Washington Times
April 22, 1999
Pg. 22

A Solution To The Problem Of The Aging EA-6B Prowler

The April 16 Inside the Ring item "Prowler Problems" contained important insights concerning the excessive workloads being shouldered by crews of the Navy's EA-6B Prowler aircraft. Unfortunately, the situation is even worse than the column reported, as I noted in recent testimony before the procurement subcommittee of the House Armed Services Committee.

Not only is the highly trained personnel for the Prowler resigning the service in near-record numbers, but the aircraft is being overburdened severely by too many missions in too many places. The head of aviation, plans and requirements, Rear Adm. John Johnson, warned in 1997 that the Prowlers were "flying their lives away" over Yugoslavia, and the situation has grown worse since then.

The carrier-based EA-6B is a system that seldom gets the media play given fighters and bombers, but it is essential to the success of joint air campaigns. With the retirement of the Air Force's last EF-111 Raven a year ago, the Prowler is now the nation's only airborne tactical jammer, a system that blinds and deceives enemy air defenses so that other aircraft can deliver their ordnance. Without such "electronic warfare" capabilities over Kosovo, the NATO allies probably already would have suffered considerable losses of aircraft (at least among the 95 percent of aircraft that are not stealthy).

But there are too few Prowlers, and they are aging rapidly. The average EA-6B today is 16 years old. The Prowlers also probably will suffer significant attrition from combat and training exercises, with the current inventory of 120 planes falling below operational requirements sometime around 2010.
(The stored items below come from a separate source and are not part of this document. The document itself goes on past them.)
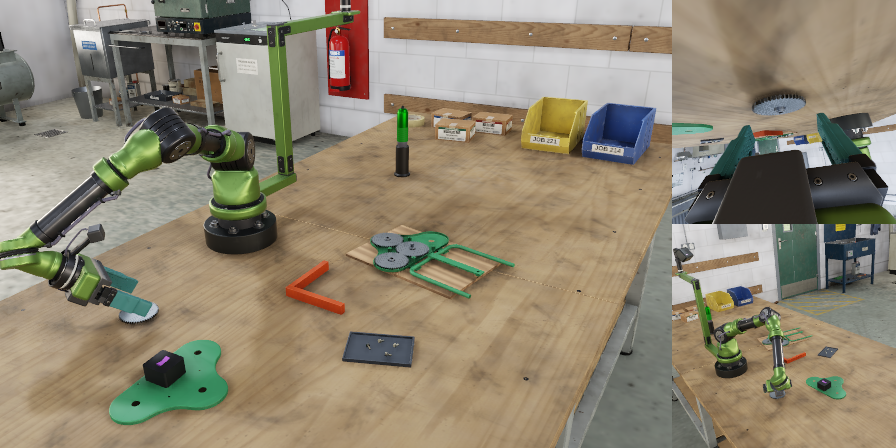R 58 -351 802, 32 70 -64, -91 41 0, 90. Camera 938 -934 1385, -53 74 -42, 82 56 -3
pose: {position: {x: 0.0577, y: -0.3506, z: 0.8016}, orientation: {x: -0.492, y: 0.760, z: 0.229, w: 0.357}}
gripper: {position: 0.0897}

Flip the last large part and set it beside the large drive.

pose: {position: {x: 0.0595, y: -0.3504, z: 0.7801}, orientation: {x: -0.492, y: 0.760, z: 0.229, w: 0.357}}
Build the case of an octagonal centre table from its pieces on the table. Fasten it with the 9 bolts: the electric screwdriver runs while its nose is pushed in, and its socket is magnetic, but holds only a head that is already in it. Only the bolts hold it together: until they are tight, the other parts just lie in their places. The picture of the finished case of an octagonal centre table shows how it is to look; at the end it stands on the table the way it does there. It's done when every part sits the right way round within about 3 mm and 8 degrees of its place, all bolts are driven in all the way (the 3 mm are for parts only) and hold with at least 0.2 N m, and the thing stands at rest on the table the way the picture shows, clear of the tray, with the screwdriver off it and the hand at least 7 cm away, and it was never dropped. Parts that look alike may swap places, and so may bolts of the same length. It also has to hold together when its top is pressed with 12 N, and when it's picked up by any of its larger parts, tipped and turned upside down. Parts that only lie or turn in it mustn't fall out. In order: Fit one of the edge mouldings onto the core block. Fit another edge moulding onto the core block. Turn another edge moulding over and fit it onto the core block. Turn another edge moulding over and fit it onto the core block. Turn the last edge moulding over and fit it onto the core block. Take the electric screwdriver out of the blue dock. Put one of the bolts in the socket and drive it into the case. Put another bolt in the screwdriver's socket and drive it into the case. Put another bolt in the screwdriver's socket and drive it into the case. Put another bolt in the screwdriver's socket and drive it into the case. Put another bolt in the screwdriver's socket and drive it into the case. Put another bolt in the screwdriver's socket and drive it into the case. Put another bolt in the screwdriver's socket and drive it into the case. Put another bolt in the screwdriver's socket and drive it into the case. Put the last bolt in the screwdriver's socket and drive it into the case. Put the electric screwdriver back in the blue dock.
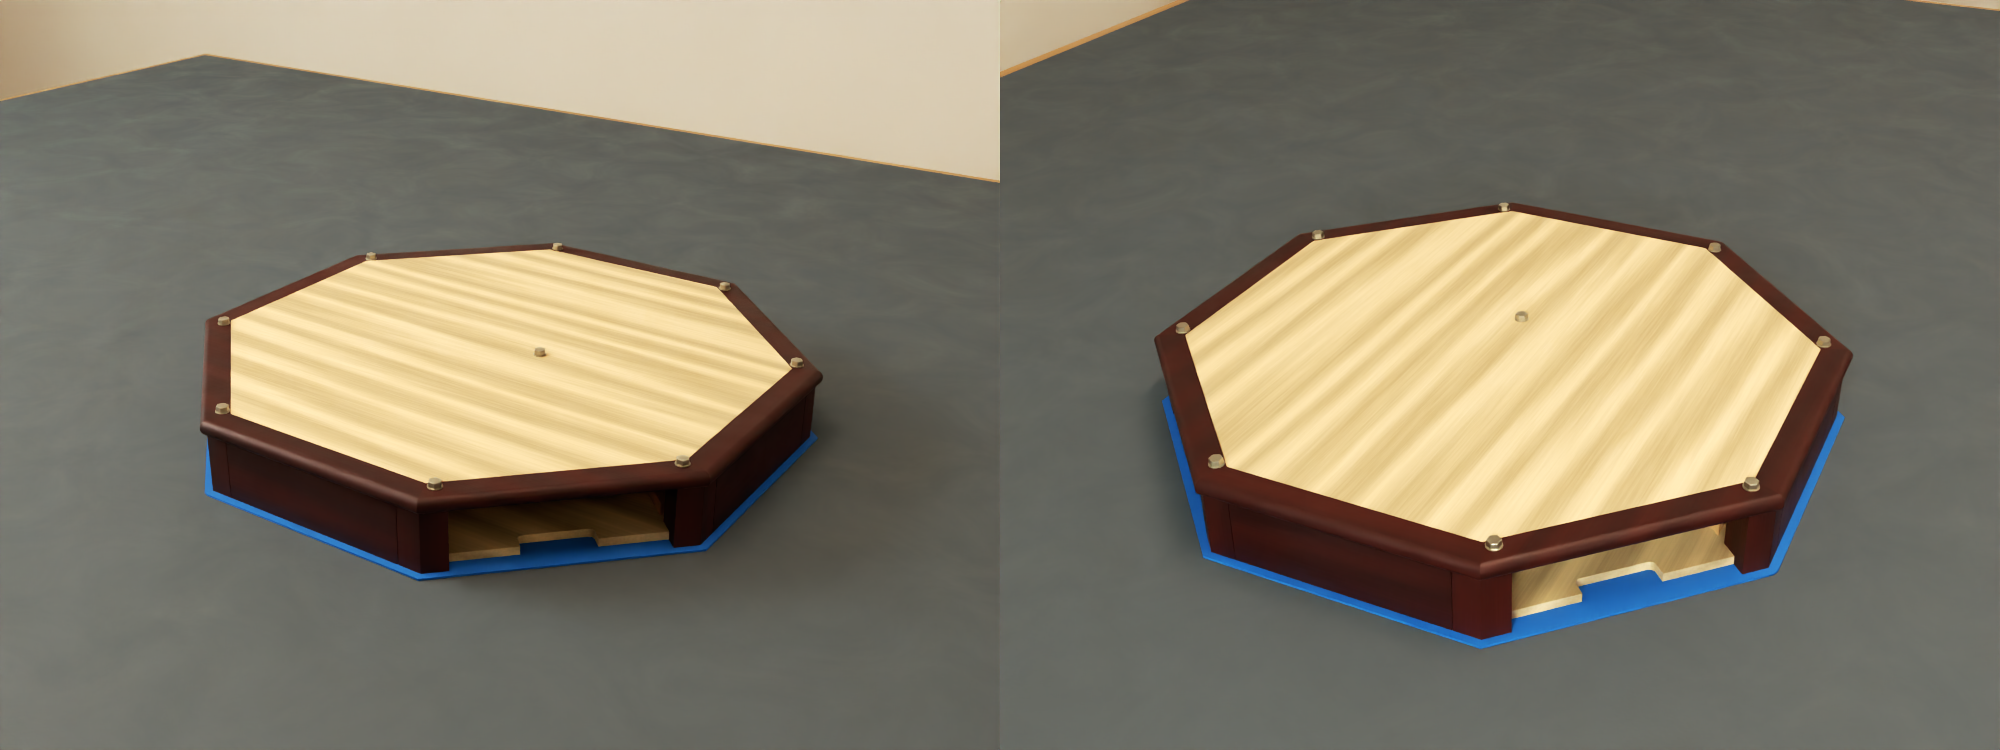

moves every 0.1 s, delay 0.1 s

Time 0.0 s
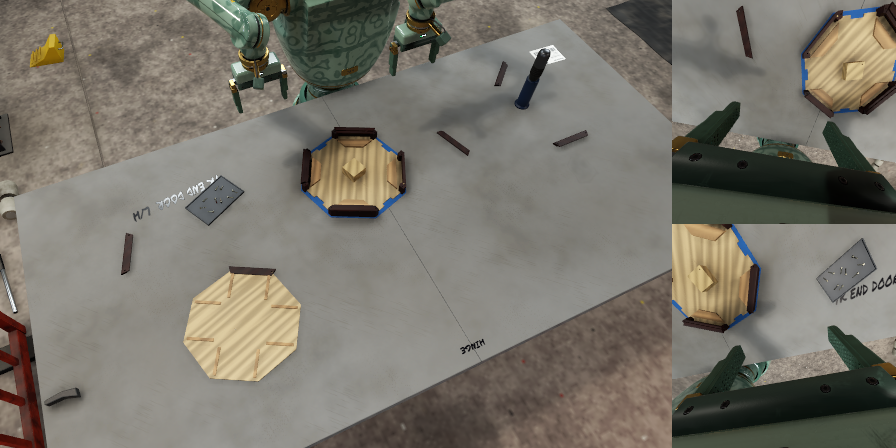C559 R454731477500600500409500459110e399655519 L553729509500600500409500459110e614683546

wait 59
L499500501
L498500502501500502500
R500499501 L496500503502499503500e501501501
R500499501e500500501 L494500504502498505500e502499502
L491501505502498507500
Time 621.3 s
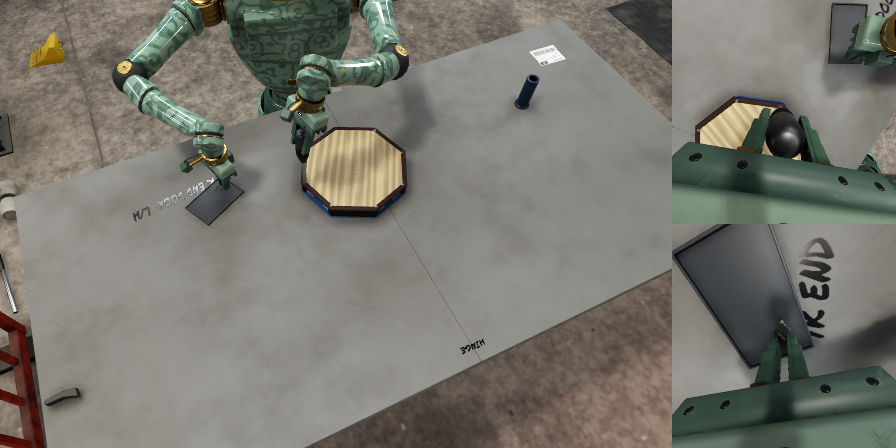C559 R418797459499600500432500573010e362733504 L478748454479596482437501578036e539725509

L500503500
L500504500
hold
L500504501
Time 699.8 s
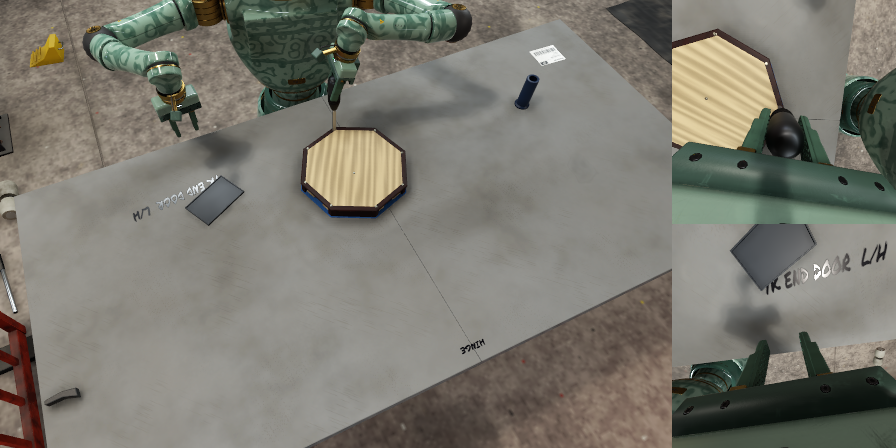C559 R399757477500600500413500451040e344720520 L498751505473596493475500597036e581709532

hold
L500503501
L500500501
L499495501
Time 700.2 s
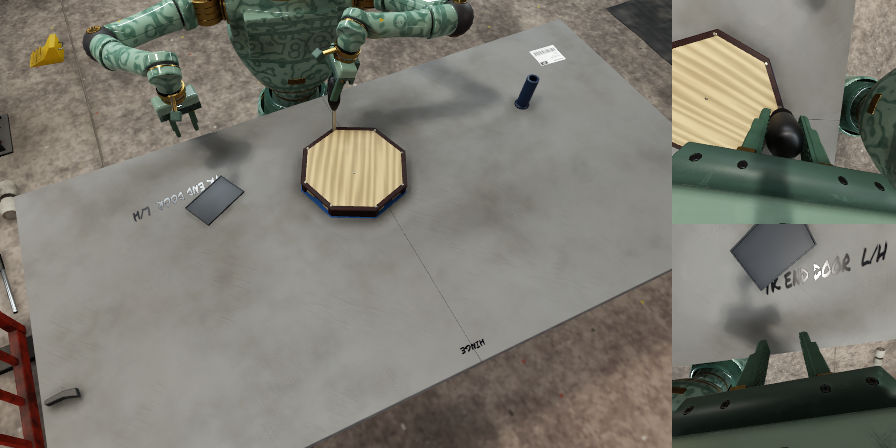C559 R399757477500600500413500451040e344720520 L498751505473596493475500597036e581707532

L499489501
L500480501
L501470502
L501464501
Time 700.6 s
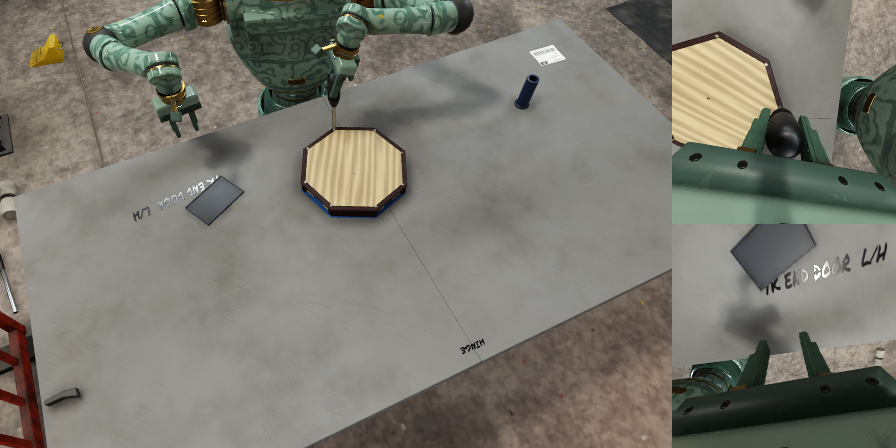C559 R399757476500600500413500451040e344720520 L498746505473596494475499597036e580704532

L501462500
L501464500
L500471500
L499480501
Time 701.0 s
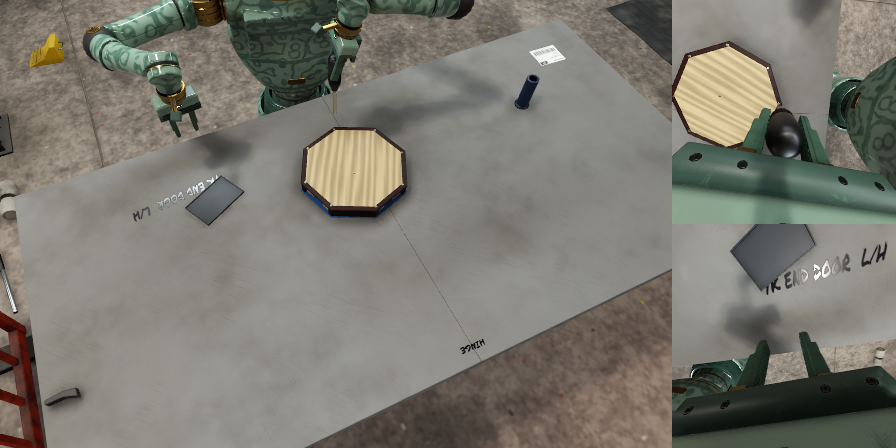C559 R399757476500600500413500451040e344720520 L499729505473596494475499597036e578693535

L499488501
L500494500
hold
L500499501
The Navy is equipping the Prowler fleet with new wings and greatly enhanced electronic-warfare equipment, but it obviously can't fly the same tired old airframes forever. In order to be ready with a next-generation tactical jammer, the Navy needs to begin planning one today.

It probably is too late to develop a clean-sheet aircraft, but it is not too late to adapt some existing aircraft. The obvious candidate is the F/A-18 E/F Super Hornet, the Navy's main strike aircraft for the next 20 years. Developing a derivative of the Super Hornet would assure timely availability, reduce logistics costs by sharing support efforts, guarantee that future jammers can keep up with strike aircraft and probably cut the average cost of all Super Hornets.

But if we don't get going now, this generation of leaders may well be remembered as the people who compromised America's air superiority by not thinking clearly about future requirements. The costs of acting are relatively modest, but the consequences of failing to act could be huge.

Loren B. Thompson, Chief operating officer, Lexington Institute, Arlington

Editor's Note: The article referred to appeared in the Current News Early Bird, April 16, 1999.